Second, and independently, if the countries share intelligence, then an increase
in one country’s enforcement raises the probability of detection in the other
country. This positive “trace-back” externality can be asymmetric.3If the
countries do not coordinate, then both types of externalities will distort the
allocation of global enforcement resources. I study cooperative resource
allocations minimizing joint harms, contrast these with non-cooperative
equilibrium outcomes with and without intelligence sharing, and evaluate
sanction harmonization initiatives. An extension of the model focuses on
horizontal crime transfer effects between downstream countries.

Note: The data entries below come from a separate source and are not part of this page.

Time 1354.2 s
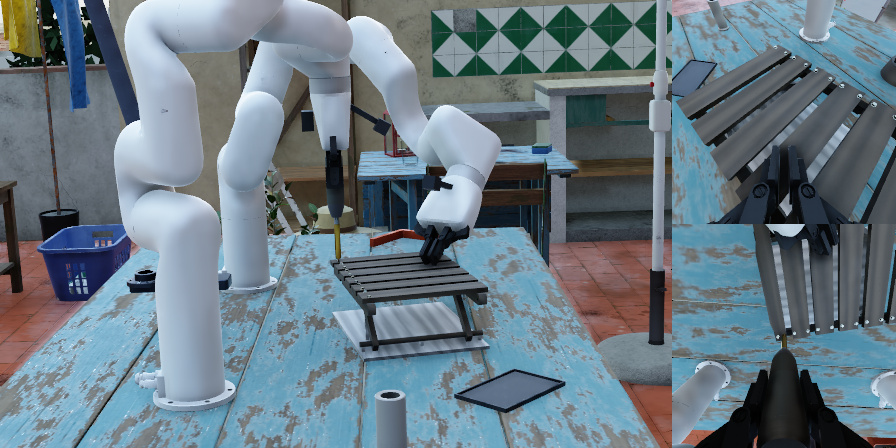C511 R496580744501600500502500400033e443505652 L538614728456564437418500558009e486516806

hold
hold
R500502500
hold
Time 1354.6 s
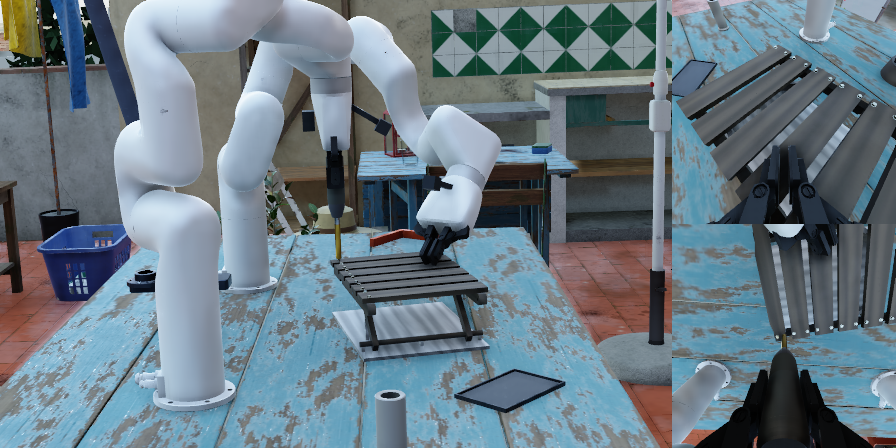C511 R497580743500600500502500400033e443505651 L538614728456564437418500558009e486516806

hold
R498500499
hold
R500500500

The analysis shows that total harms are minimized by prioritizing one
side of the border, even if enforcement resources and technologies are
fully symmetric, regardless of the harm distribution. The matching-shortage
externality can operate in one direction only. If enforcement technologies
(direct detection capabilities) are identical, the country to prioritize is the
weaker side of intelligence, for this will maximize the measure of cross-border
criminals traced back from the side with superior intelligence. If intelligence
capabilities are symmetric, then of course the side with superior enforcement
should be prioritized.
The main problem with actual enforcement of transnational crimes is
not that some countries seem to do less and others more – because, as
this paper shows, enforcement outcomes are asymmetric at all levels of
cooperation – but that the allocations might be prioritizing the wrong side.
The bulk of drug traff‌icking enforcement takes place in target countries
with little or no intelligence support from source countries, and efforts to
counter human traff‌icking scrutinize borders instead of recruitment activities
3Intelligence production capabilities differ and depend on coordinated efforts by several
departments. Intelligence effortsare multidisciplinary, as in the testing laboratories that determine
the origins of heroine and cocaine seizures. The Fentanyl Signature Prof‌iling Program of the
Drug Enforcement Agency in the United States, for example, has established 96 linkages
involving 192 cases since its inception United States Department of State (2020).